Les institutions publiques nées de l’après-guerre ont offert à leur personnel des conditions de travail extrêmement stables. La mobilité des chercheurs est très réduite ; beaucoup ont pu rester de longues années dans le même laboratoire ; peu d’entre eux ont transité du public vers le privé malgré les facilités accordées par certaines réformes statutaires. Entre 1987 et 1996, seuls 46 chercheurs, sur un total de 1 300, ont travaillé pour le privé, et sept ont choisi de le faire définitivement.

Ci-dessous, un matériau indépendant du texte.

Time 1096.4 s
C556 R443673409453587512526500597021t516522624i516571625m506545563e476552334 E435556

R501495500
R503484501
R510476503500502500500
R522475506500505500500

Très peu de chercheurs, par ailleurs, se risquent à fonder une entreprise à partir de leurs travaux.
Les plus jeunes générations sont confrontées à une tout autre réalité, très contrastée selon les disciplines. Dès le début des études doctorales, les inégalités sont grandes. En 1998, 39 700 étudiants étaient inscrits en thèse en sciences sociales, deux fois le nombre inscrit en sciences de la matière (18 900), quatre fois celui en sciences de la vie (8 400). La même année, 10 500 thèses étaient soutenues, dont un tiers en sciences humaines. Les bourses n’encouragent pourtant pas cette tendance : 23 % des inscrits en sciences sociales recevaient une aide, 69 % des autres. Beaucoup de doctorants connaissent donc des conditions financières difficiles.
Au moment du premier emploi, la situation est préoccupante et beaucoup risquent de faire les frais d’un investissement sans débouché. Sur les dix à onze milles nouveaux docteurs, on estime à 4 000 ceux qui seront accueillis dans les organismes publics. Un nombre légèrement inférieur pourrait l’être dans le privé. Certains (2 000) sont amenés à effectuer des « post-docs », sorte d’emploi transitoire, mais sans réel statut en France à la différence des Etats-Unis. Ils sont donc embauchés par des associations, ou de façon plus ou moins masquée, grâce à des contrats industriels ou des fonds européens.
Sans anticipation forte, le système français de recherche et de formation des chercheurs doit affronter ses propres contradictions dans un univers davantage internationalisé. La Libération avait posé des cadres qui liaient la recherche française à l’industrie publique, le Cnrs apparaissant comme le maillon le plus ouvert, et le plus généraliste. Les choix étaient nationaux, ils visaient un développement industriel, social, énergétique et militaire, reflet des préoccupations anciennes d’indépendance nationale et de cohésion sociale. Plus tardivement, s’est renforcée une articulation avec l’Université. Les recrutements et les évolutions ont été faits par phases successives, les politiques de formation suivant des logiques indépendantes. Les distorsions sont aujourd’hui patentes; certains, parmi les plus jeunes, sont plus vulnérables. Le malaise des personnels n’est donc pas un épiphénomène, il ne recevra de réponse durable que lorsqu’un nouveau cadre national articulé aux institutions européennes sera en place.
1 / Conseil économique et social, avis du 17 décembre 2003, La recherche publique française et les entreprises, consultable sur le site wwww. ces. fr.